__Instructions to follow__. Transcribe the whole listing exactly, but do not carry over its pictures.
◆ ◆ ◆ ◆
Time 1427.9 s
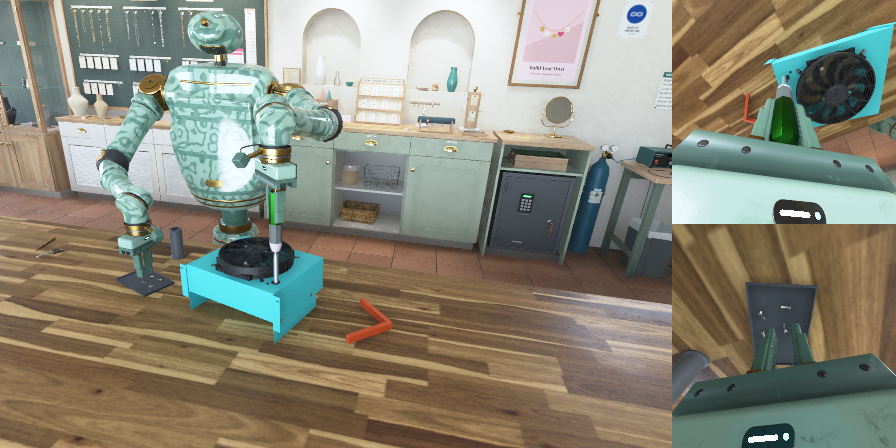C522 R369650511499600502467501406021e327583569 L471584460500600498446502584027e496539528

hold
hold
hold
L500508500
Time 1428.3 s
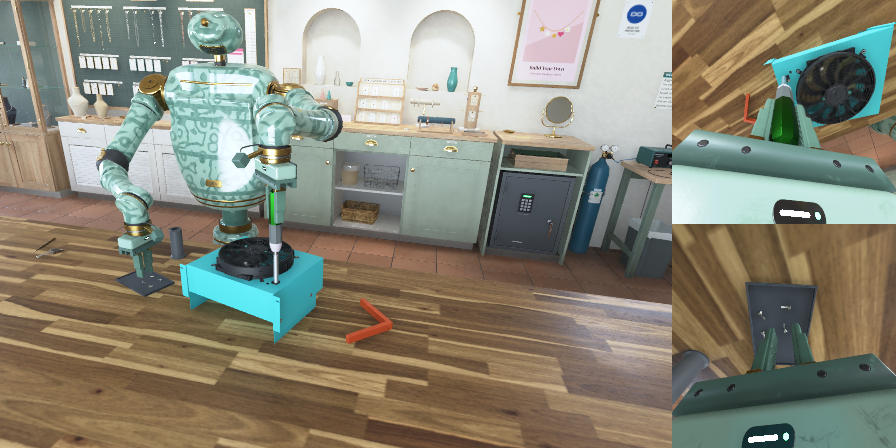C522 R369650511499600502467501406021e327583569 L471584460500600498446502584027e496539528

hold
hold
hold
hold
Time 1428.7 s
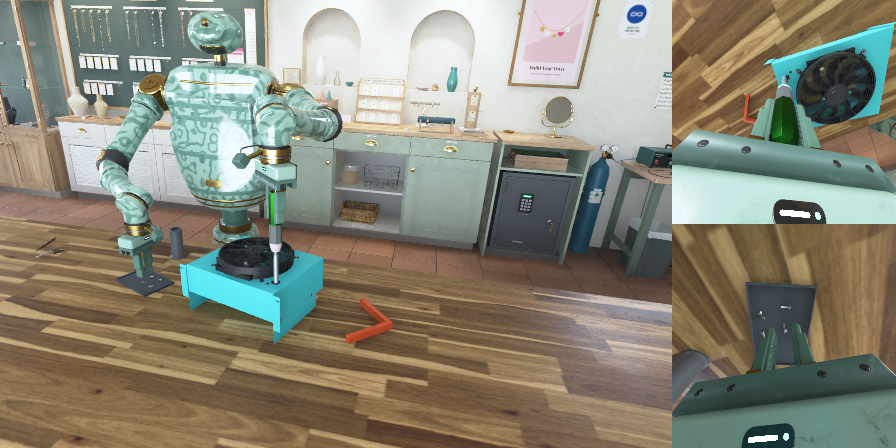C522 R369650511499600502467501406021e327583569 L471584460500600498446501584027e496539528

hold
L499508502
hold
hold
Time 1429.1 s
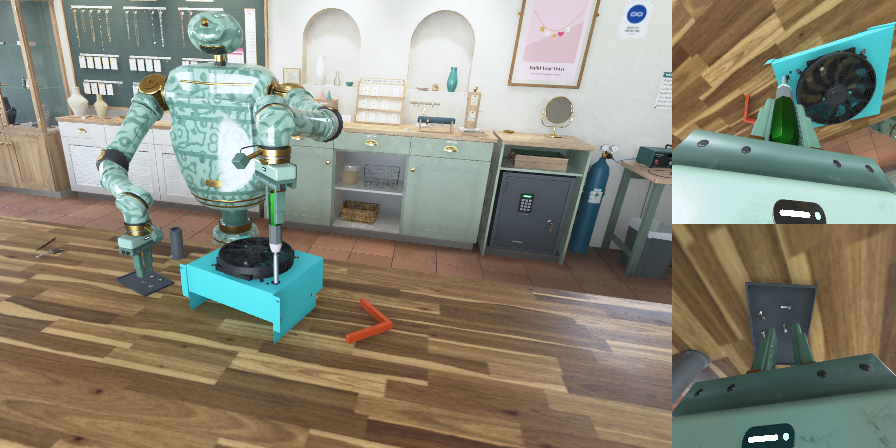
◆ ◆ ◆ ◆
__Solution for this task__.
Time 1427.9 s
C522 R369650511499600502467501406021e327583569 L471584460500600498446502584027e496539528

hold
hold
hold
L500508500
Time 1428.3 s
C522 R369650511499600502467501406021e327583569 L471584460500600498446502584027e496539528

hold
hold
hold
hold
Time 1428.7 s
C522 R369650511499600502467501406021e327583569 L471584460500600498446501584027e496539528

hold
L499508502
hold
hold
Time 1429.1 s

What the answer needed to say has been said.